You know the rest: temperatures fell, Denver thermometers dropped 37 degrees in one hour, failed travel plans disrupted holidays, 5,700 flights nationwide were canceled before Christmas, and Southwest collapsed as other carriers struggled.
into trouble, cancelling over 17,000 flights and losing $825 million in the final ten days of the year.
The meltdown was unprecedented. Others blamed the storm, the carrier’s point-to-point strategy, or the company’s culture. As the heated takes cooled, a less interesting culprit emerged, one that’s not unique to Southwest and more of an industry problem than a bug.

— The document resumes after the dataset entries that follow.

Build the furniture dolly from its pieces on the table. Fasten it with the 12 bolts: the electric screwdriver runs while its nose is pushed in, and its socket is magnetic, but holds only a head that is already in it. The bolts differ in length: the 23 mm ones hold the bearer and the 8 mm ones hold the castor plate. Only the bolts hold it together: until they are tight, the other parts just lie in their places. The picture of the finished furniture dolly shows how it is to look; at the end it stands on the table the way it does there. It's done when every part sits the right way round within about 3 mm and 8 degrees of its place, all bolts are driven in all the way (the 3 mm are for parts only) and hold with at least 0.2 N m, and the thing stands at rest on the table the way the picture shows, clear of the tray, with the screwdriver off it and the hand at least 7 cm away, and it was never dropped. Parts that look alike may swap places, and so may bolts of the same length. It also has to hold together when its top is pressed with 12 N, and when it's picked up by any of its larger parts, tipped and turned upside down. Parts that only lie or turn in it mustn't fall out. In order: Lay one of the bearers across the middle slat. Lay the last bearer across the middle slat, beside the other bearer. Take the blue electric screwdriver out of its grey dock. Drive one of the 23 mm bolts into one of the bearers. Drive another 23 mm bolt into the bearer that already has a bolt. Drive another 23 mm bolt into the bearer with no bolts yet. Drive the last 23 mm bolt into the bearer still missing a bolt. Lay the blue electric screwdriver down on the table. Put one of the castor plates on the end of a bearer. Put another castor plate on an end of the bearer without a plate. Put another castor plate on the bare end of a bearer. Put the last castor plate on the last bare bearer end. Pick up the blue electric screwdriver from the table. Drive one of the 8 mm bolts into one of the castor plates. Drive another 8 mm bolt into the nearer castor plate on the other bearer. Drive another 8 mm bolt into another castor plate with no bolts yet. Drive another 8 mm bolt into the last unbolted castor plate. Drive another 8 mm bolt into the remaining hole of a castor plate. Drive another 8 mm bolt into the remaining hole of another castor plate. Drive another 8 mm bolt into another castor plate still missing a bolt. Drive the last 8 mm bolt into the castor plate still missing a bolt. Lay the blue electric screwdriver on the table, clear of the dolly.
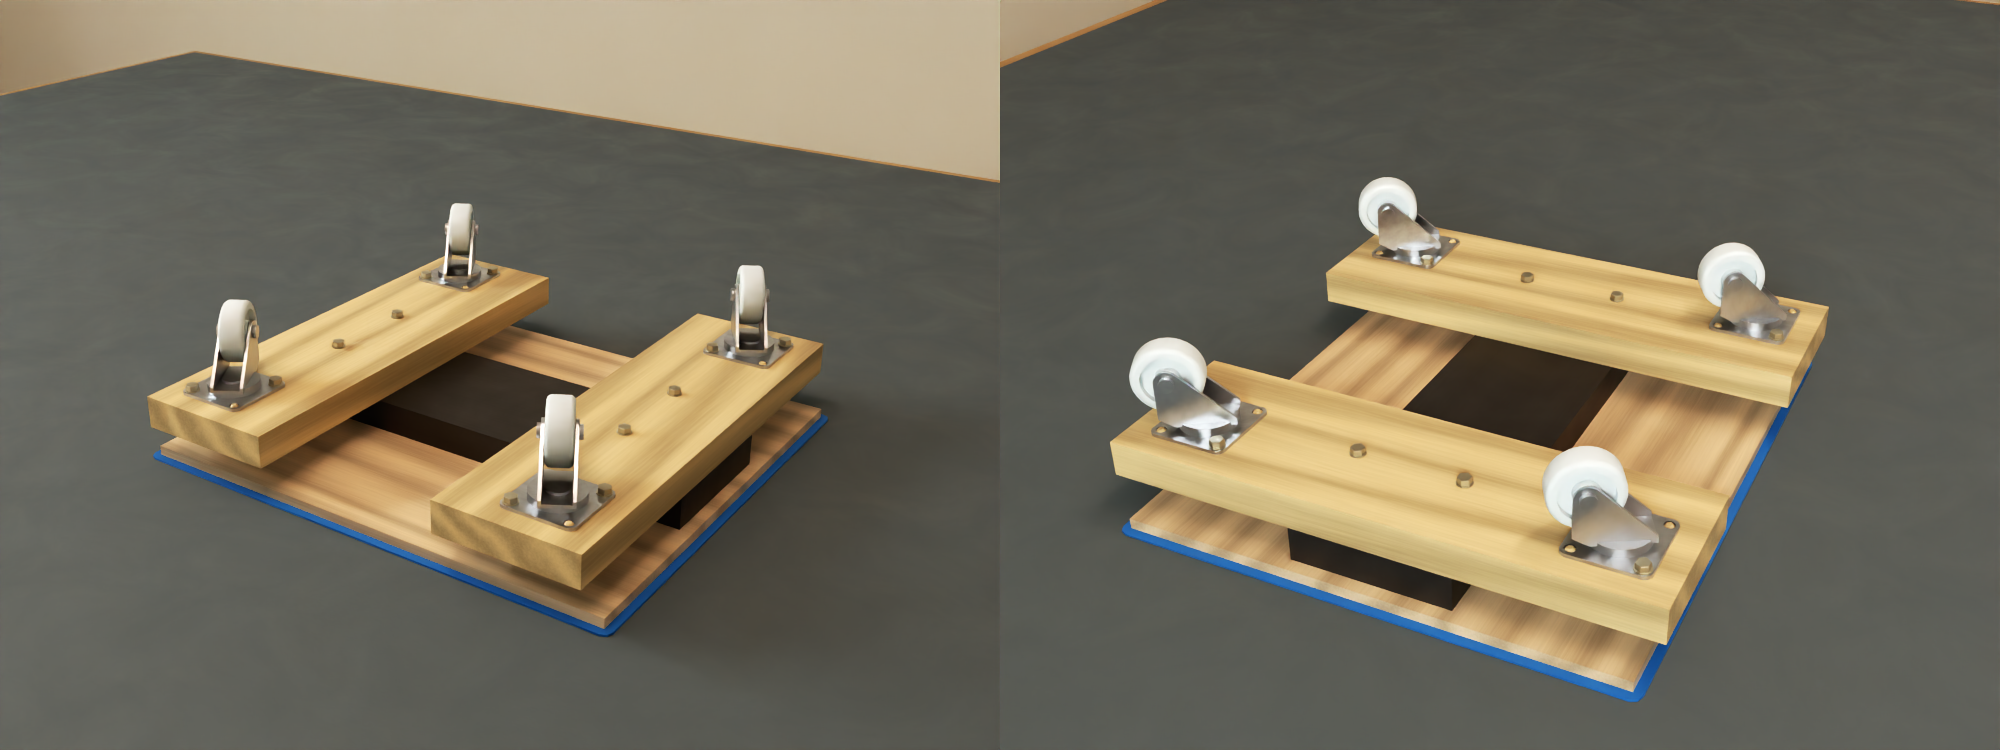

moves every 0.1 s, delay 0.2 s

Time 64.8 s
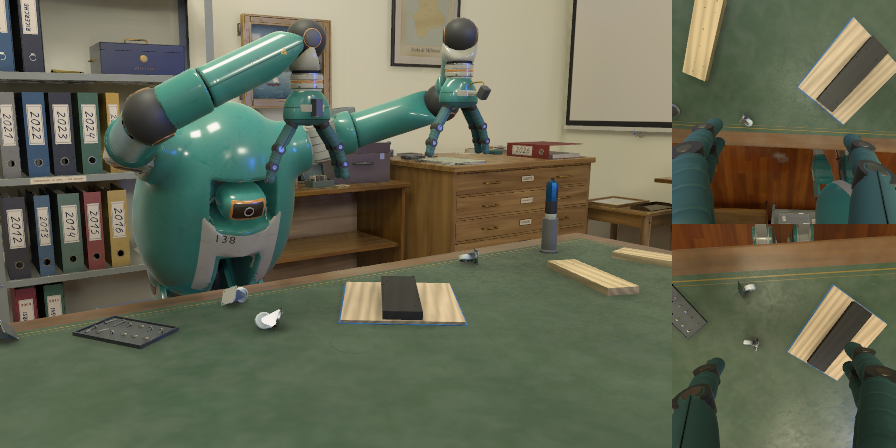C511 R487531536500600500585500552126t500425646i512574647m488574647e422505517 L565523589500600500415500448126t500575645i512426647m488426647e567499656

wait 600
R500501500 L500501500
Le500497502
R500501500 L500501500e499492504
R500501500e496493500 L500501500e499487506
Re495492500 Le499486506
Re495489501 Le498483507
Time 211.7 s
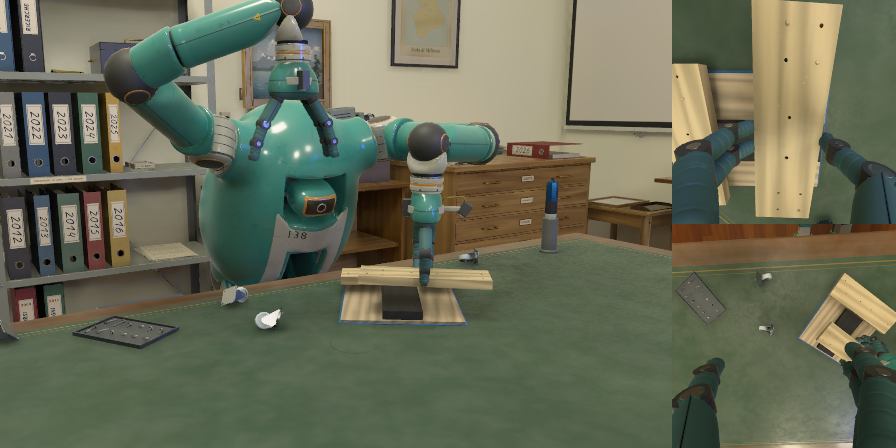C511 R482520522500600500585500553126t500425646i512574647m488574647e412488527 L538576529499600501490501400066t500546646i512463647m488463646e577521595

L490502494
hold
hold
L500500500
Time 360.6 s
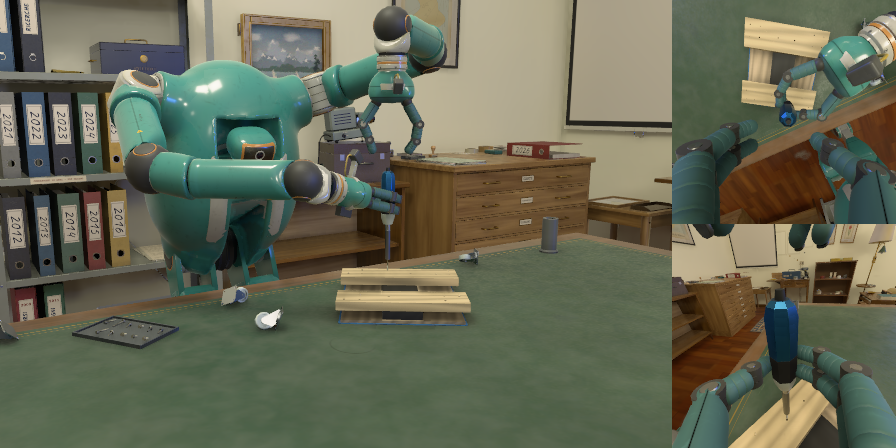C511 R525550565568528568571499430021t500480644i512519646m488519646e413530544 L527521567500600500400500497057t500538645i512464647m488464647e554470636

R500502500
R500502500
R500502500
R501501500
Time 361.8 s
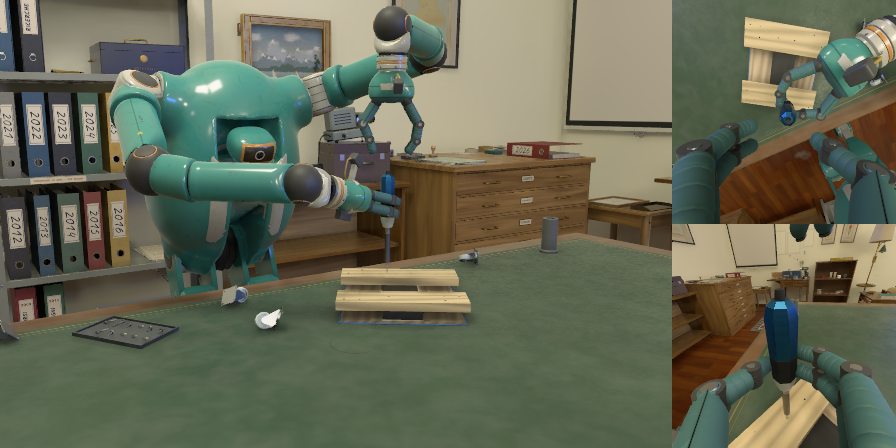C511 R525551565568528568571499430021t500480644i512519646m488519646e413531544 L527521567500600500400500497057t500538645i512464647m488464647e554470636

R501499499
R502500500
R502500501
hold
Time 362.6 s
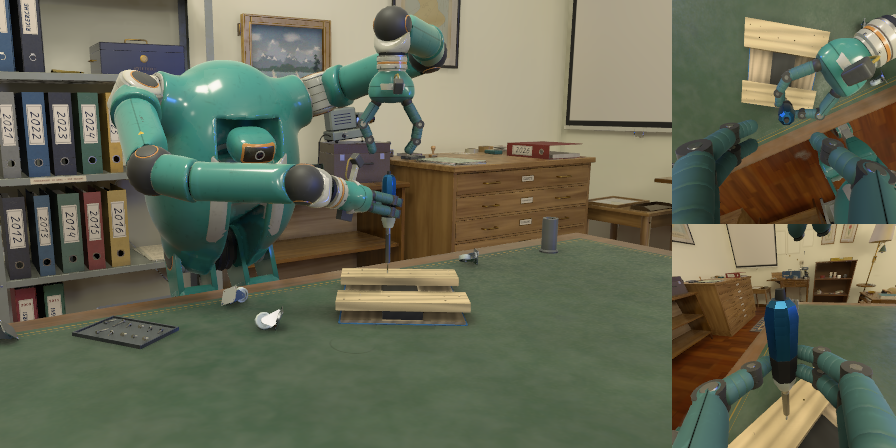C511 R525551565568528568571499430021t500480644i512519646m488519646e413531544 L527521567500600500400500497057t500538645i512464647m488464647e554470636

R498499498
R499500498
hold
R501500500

The collapse was Southwest’s largest, but it wasn’t the first. Southwest’s breakdown was triggered by winter Storm Elliot, not caused by it. Southwest collapsed because to legacy. Southwest pioneered low-cost business models with short turnarounds and point-to-point route networks.

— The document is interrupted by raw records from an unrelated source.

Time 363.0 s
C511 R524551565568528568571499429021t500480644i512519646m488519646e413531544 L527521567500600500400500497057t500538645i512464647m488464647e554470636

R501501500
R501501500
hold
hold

Southwest flights start in San Diego, then head to Sacramento, Colorado, and Nashville before ending in Tampa. Southwest became the sixth biggest airline by leveraging this niche by offering non-stop flights while competitors only had one-stops. This technique is efficient in ideal conditions, but delays and cancellations make it a liability. Pilots time out, crews miss their nighttime destination, and planes aren’t ready for the next day’s flights.
Weather and unpredictable events constantly exist. Southwest uses GE Aeronautics SkySolver for these circumstances. In SkySolver’s brochure, its algorithms will perform flight schedule modifications and cancellations, aircraft routing and equipment swaps, and crew assignments and pairing.
That means that if a developing storm rolls over Denver and causes Southwest to cancel this inbound flight from Sacramento due to the risk that the plane and crew will stay grounded by the weather, it would call on SkySolver to effectively stem the bleeding and ensure that problems don’t cascade to the rest of the routing. SkySolver may send this jet on a passenger-less deadhead to Nashville, where the crew might clock out and hand the plane over to the next.
Of course, that’s just the beginning: although finding the best cost-effective solution for this routing is straightforward, it gets orders of magnitude more difficult when considering the hundreds of additional Southwest planes going through. Like, where to move this 737 that would have been flying in and out of Denver all day that has space for the plane and can start services the next morning?
What about this 737 that’s flying between cities in the storm’s route and might be caught in a snowed-in airport? How to fly the later legs of this route when the plane planned to run it won’t leave Denver that morning? SkySolver can cancel 300 batches in 20 minutes, however it has limits.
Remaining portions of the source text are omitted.